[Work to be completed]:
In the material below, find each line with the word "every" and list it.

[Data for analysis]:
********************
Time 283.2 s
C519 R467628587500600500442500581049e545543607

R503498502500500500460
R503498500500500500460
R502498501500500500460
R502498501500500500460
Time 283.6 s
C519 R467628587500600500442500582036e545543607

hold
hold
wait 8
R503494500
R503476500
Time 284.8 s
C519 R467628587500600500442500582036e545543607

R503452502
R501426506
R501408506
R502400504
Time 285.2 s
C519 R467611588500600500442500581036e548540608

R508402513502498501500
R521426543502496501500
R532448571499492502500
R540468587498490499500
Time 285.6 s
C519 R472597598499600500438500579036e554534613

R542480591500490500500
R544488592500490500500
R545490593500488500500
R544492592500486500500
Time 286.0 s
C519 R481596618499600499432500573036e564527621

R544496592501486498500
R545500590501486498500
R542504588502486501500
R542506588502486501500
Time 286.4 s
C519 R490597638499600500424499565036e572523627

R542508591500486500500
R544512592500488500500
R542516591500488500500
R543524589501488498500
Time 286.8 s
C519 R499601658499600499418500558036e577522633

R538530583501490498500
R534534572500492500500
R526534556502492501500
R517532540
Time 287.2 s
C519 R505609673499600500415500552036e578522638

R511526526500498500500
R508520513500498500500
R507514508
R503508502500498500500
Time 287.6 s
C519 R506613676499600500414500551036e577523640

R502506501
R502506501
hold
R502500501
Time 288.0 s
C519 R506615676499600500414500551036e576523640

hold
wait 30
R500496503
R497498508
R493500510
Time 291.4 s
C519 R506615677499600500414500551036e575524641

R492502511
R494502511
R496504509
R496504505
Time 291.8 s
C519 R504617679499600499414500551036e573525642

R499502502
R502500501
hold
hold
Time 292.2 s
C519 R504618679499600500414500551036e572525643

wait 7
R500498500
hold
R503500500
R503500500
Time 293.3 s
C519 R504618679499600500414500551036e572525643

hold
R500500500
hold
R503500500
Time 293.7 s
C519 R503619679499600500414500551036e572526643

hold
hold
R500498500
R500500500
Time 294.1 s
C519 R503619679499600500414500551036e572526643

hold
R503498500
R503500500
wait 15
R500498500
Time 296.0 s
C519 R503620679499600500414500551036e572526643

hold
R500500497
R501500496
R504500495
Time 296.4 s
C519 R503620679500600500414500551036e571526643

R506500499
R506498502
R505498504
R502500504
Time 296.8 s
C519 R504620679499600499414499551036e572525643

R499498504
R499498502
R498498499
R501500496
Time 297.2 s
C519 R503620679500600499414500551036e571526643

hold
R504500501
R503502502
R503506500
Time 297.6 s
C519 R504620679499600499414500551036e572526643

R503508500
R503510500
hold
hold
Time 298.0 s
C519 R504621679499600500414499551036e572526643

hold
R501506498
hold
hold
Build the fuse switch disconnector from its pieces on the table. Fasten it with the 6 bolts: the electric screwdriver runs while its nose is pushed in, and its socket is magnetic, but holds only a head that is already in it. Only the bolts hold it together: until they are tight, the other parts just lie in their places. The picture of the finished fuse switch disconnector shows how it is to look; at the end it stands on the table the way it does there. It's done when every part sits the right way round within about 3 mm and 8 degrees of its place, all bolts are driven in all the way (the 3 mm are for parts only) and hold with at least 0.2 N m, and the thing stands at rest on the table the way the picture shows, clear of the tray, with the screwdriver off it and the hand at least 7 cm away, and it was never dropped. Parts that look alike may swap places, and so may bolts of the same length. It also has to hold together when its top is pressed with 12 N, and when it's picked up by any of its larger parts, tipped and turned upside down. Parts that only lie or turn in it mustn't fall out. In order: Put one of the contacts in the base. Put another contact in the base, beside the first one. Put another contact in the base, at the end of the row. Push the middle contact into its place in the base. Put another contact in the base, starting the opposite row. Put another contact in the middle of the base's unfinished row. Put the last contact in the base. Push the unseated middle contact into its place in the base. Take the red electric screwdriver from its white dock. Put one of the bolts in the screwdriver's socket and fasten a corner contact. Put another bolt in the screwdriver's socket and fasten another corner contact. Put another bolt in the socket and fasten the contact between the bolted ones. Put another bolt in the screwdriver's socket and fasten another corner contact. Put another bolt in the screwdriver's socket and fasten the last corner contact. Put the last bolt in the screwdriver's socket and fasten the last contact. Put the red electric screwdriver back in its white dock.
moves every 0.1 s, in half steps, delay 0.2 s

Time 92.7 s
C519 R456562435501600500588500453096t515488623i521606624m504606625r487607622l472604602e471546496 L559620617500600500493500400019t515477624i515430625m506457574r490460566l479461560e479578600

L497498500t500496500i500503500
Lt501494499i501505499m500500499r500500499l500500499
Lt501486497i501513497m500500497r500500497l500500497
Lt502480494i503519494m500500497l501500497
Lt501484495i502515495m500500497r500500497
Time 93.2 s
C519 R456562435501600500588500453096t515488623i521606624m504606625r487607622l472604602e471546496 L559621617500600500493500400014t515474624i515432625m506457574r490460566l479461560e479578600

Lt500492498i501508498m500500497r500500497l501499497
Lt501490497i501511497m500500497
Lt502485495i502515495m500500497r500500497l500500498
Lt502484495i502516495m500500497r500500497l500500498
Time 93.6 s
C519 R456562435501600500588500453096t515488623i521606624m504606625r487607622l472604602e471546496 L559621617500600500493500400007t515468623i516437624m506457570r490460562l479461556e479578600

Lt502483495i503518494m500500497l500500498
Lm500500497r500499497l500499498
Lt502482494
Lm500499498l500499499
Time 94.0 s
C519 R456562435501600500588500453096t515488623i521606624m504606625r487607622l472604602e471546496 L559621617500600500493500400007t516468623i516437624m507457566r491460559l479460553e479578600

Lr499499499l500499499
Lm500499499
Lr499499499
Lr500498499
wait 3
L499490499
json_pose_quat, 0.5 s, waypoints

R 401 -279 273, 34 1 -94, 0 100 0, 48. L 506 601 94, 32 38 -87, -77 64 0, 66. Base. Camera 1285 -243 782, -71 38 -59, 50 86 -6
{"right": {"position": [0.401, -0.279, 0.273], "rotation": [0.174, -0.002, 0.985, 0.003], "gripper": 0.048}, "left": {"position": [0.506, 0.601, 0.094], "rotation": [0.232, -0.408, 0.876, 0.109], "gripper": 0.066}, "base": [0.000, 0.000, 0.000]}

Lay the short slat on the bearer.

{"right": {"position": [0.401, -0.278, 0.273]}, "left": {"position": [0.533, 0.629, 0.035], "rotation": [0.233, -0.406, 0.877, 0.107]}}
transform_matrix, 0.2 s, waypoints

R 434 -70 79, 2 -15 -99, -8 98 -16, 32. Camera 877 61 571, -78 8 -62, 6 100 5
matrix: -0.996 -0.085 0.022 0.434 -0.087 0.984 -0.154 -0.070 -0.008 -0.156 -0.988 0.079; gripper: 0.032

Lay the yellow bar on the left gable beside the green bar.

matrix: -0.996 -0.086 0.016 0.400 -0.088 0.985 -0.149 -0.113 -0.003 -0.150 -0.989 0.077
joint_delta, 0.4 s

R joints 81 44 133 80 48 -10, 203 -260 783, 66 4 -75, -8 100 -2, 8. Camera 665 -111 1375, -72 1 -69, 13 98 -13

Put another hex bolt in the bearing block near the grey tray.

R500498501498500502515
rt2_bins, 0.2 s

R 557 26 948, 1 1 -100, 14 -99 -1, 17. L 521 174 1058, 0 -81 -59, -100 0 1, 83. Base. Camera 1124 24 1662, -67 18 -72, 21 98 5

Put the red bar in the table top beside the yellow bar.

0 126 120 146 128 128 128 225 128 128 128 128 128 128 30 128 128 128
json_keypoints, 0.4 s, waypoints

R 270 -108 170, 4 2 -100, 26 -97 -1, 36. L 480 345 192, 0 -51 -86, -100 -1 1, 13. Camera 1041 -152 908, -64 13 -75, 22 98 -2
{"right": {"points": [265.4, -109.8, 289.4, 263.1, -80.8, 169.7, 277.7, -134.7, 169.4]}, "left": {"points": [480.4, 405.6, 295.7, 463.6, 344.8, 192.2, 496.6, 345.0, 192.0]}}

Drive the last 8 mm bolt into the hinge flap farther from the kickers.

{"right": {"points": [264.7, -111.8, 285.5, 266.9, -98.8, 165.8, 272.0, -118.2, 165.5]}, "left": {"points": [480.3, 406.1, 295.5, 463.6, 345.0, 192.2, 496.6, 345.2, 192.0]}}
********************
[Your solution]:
Build the fuse switch disconnector from its pieces on the table. Fasten it with the 6 bolts: the electric screwdriver runs while its nose is pushed in, and its socket is magnetic, but holds only a head that is already in it. Only the bolts hold it together: until they are tight, the other parts just lie in their places. The picture of the finished fuse switch disconnector shows how it is to look; at the end it stands on the table the way it does there. It's done when every part sits the right way round within about 3 mm and 8 degrees of its place, all bolts are driven in all the way (the 3 mm are for parts only) and hold with at least 0.2 N m, and the thing stands at rest on the table the way the picture shows, clear of the tray, with the screwdriver off it and the hand at least 7 cm away, and it was never dropped. Parts that look alike may swap places, and so may bolts of the same length. It also has to hold together when its top is pressed with 12 N, and when it's picked up by any of its larger parts, tipped and turned upside down. Parts that only lie or turn in it mustn't fall out. In order: Put one of the contacts in the base. Put another contact in the base, beside the first one. Put another contact in the base, at the end of the row. Push the middle contact into its place in the base. Put another contact in the base, starting the opposite row. Put another contact in the middle of the base's unfinished row. Put the last contact in the base. Push the unseated middle contact into its place in the base. Take the red electric screwdriver from its white dock. Put one of the bolts in the screwdriver's socket and fasten a corner contact. Put another bolt in the screwdriver's socket and fasten another corner contact. Put another bolt in the socket and fasten the contact between the bolted ones. Put another bolt in the screwdriver's socket and fasten another corner contact. Put another bolt in the screwdriver's socket and fasten the last corner contact. Put the last bolt in the screwdriver's socket and fasten the last contact. Put the red electric screwdriver back in its white dock.
moves every 0.1 s, in half steps, delay 0.2 s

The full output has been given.